Can Someone Tell me Why People Call David Frum a Conservative?

D.C. loses power for a few days, and this guy says the solution is for the .gov to borrow tons of money to bury power lines. I’ve about had my fill of conservatives like this. We have overhead power lines coming down our street. I’d really prefer my neighborhood and property not be dug up to bury them. Hell, I’d wager it would be cheaper to buy everyone on the block generators for emergencies than to bury the lines in the neighborhood.

h/t to Instapundit, who normally I agree with on most things, but I just can’t stomach borrowing money we don’t have to fund something like this, even if I have to agree that most of Obama’s stimulus might as well have been flushed down the toilet.

10 thoughts on “Can Someone Tell me Why People Call David Frum a Conservative?”

  1. Things would have been less of a mess had government(s) had the foresight to bury lines rather than pissing money away on silly projects such as light rail, solar cells and other unicorn-like nicities.

    Frum is a fake conservative, for media savants to quote and make real conservatives look radical and crazy. A “thinking” conservative. Since the rest of us never think, we just cling.

  2. No one serious has considered Frum a conservative for years. If you cornered him I don’t think even he would maintain the charade.

    My State Senator is mad at Pepco too. Pepco (the prime DC electic company) has been crappy for some time. We get a weeklong ‘event’ every year now, like a 3rd world country. Pepco is trying to improve. They want to raise rates to help fund that. Guess what my State Senator is trying to kibosh.

    “bury the electric line, but charge less”

    Politicos need to make up their mind.

  3. While we’re at it, let’s not forget that Frum also said that the ONLY reason people are buying guns, and are more pro-gun, is that Rush Limbaugh told them to shoot black people. Frum needs to be stopped.

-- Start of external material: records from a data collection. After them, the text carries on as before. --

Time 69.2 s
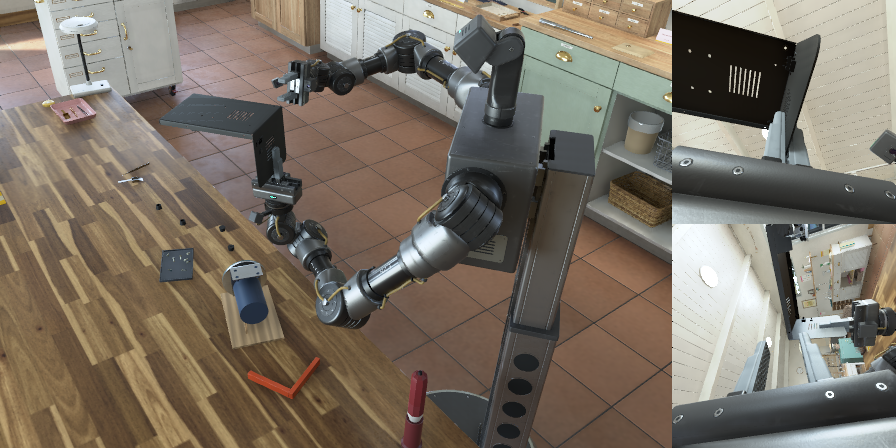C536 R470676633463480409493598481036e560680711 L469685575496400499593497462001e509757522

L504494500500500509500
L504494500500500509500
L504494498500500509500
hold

  4. Marginal cost. Burying lines is done during nice weather. The groundsmen and linesmen that work incredibly long hours after storms, they get paid year round. The labor costs for burying lines are pre-paid. The equipment to dig under sidewalks, roads, and other structures is already bought. The long-term savings for burying lines is huge. Buried lines are trouble when somebody cuts them, and if they overload and burn. Overhead lines are constant trouble.

    For long distances through forests and over mountains, overhead lines are cheaper (because it is too hard to dig there). Residential areas – easy to lay lines underground.

  5. Well, in VA the people who live in neighborhoods with overhead powerlines to each house are still sitting in the dark, while the areas with underground lines (though the main lines are still overhead) were back up in a day or two. So, it does matter.

    That said, if the next stimulus were directed at burying the past 60 years worth of local power lines (not impossible given that the most affected area was the capital city) most of the money would certainly go to graft and waste. It’s a Catch-22…

  6. I am an underground transmission engineer. Transmission class lines (69kV and up) are much different than the distribution you see in most neighborhoods (12-35 kV). Typical UG T-lines cost $8 to $30 million per mile depending on size. It gets much worse if you try to use them for backbone projects (Trail, PATH, MAPP). Overhead T-lines cost $1-2 million per mile. Typically UG lines are only used in developed areas where the cost of buying and demolishing property would exceed the capital cost difference.

    There are a number of differences in reliability, restoration, and operations but they generally wash, i.e. UG lines have 1/500th the outages, but a minor outage takes 4 weeks to restore instead of 4 hours.

    1. I think Frum was talking about burying even the 13kv lines in the neighborhoods. I’ve talked to some people from the UK and Germany and they all told me that their medium voltage stuff is mostly underground. But as Frum notes, our lower population density translates into much higher costs per ‘customer’ if we are to bury lines like they do in Europe.

      1. And of course if they bury the 13kv lines, all of the triplexed low voltage lines will have to be re-routed to pad mounted transformers. Each homeowner would have to pay for their service entrance to be redone.

  7. Frum is only a conservative to liberals. He’s just a tool they can use.